In addition, as a cage material, compared to standard resin materials (polyamide, polyacetal, polyphenylene sulfide, etc., whose linear expansion coefficient is 6 to 7 times that of bearing steel), the addition of reinforcing materials such as carbon fiber makes the wire Use a material whose expansion coefficient is close to the material of the inner and outer rings and rolling elements (for example, the linear expansion coefficient is about 0.5 to 2 times that of the inner and outer rings and rolling element material), or has little absorption expansion (many In both cases, the change in ΔC can be reduced by using a resin material, and the rotational accuracy can be further improved by using a resin material.
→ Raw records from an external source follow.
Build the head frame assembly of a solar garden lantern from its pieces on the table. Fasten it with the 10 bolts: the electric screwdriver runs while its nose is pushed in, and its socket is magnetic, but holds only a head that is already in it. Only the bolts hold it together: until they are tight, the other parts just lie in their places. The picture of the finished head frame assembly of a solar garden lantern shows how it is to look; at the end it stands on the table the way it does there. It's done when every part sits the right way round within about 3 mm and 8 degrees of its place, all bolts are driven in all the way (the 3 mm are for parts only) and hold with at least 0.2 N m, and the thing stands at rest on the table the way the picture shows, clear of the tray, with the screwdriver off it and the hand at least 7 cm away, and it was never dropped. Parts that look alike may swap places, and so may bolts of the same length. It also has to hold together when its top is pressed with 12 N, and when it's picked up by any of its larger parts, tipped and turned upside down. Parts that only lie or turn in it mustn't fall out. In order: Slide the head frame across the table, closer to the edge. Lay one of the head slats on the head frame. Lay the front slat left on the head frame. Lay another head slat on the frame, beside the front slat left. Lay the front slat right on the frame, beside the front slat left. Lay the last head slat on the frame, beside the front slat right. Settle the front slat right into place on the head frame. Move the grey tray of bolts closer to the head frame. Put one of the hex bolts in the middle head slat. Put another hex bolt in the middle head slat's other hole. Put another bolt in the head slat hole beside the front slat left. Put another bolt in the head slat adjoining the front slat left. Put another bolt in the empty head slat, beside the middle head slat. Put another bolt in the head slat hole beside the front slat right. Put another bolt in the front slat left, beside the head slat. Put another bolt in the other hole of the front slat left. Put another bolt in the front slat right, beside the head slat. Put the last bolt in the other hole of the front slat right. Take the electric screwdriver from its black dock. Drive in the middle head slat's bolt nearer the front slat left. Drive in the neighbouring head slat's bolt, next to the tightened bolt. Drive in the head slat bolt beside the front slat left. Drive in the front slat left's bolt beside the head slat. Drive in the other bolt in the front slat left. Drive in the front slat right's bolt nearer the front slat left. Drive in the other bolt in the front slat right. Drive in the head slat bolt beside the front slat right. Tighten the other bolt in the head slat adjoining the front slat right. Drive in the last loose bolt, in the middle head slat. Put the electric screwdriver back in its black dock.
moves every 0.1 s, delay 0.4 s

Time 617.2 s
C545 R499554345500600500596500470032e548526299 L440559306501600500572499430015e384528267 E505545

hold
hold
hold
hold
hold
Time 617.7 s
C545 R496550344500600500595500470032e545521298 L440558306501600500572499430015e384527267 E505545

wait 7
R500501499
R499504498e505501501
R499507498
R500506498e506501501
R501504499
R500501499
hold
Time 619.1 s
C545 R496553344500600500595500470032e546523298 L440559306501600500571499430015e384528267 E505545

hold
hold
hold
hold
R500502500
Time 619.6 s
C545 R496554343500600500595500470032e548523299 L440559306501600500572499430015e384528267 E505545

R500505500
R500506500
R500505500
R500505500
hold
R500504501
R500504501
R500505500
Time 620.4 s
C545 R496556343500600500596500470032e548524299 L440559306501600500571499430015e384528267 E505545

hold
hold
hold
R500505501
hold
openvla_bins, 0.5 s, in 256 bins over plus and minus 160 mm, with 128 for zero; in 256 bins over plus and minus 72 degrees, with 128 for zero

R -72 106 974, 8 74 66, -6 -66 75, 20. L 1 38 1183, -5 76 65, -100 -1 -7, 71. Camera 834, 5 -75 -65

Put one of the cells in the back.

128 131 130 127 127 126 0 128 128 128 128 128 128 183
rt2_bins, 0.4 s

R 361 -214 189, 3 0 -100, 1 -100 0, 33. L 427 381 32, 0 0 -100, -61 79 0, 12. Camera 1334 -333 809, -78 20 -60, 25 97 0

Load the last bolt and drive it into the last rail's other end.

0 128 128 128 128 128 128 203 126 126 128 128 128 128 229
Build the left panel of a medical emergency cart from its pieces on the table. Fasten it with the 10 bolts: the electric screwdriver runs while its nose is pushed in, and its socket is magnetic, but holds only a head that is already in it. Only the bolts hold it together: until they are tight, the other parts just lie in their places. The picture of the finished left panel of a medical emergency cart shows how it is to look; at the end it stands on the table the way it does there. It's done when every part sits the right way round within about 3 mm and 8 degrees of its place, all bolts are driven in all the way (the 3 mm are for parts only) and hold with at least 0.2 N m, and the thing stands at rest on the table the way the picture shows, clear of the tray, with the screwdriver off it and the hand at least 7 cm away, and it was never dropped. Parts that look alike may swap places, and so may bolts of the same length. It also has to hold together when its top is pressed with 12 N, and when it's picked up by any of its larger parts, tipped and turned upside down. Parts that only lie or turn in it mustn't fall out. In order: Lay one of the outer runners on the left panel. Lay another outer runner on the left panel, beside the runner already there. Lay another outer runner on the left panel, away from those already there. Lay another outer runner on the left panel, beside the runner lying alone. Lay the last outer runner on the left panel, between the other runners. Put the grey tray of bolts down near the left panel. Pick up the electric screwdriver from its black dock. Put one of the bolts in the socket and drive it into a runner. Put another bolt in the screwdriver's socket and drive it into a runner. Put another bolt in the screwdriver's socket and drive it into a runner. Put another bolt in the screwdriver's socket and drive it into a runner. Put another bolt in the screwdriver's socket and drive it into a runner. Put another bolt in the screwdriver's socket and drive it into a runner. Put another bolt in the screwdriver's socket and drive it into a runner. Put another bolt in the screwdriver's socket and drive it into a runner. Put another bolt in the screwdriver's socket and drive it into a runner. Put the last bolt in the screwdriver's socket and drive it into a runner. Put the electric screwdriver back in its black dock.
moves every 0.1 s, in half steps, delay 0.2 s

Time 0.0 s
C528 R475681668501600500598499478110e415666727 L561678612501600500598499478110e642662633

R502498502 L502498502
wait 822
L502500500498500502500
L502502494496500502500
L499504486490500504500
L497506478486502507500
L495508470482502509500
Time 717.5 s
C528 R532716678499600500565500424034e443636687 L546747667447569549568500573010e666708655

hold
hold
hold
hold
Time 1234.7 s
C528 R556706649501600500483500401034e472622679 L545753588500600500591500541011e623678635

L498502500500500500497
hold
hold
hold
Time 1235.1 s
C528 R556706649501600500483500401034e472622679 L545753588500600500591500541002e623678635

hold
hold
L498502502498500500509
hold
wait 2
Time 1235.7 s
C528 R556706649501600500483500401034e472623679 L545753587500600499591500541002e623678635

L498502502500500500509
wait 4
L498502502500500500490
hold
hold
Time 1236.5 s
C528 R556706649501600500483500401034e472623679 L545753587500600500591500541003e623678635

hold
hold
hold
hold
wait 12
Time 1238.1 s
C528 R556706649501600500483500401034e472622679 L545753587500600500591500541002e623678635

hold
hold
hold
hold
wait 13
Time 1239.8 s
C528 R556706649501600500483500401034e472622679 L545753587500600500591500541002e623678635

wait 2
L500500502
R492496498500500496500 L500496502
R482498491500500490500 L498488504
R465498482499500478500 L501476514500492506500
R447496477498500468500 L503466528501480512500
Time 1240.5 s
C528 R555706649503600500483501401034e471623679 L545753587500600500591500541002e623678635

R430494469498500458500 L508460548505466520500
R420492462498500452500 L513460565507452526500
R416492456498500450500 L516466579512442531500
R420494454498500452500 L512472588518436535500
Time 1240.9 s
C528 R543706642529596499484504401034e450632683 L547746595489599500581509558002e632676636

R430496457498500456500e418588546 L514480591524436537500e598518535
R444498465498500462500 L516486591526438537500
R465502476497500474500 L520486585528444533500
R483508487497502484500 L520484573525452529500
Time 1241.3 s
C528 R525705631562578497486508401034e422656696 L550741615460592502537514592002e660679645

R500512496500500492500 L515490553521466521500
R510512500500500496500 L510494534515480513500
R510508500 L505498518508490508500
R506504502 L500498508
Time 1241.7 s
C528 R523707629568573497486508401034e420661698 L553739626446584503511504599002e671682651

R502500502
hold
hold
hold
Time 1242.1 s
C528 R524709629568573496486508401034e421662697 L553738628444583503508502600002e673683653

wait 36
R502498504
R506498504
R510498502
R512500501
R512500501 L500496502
In addition, it is possible to reduce ΔC necessary in advance to prevent interference of the circumferential cut portion 14, and accordingly, the circumferential width dimensions S ₁ and S ₂ of the column portion in the cut portion 14. It is also possible to increase the thickness. Conversely, if the circumferential width dimensions S ₁ and S ₂ of the pillar portion in the cut portion 14 are not increased and the thickness is not increased, the value of S ₃ of S ₃ = S ₁ + S ₂ + ΔC can be reduced. The number can be increased, and the load capacity and rigidity of the bearing can be increased.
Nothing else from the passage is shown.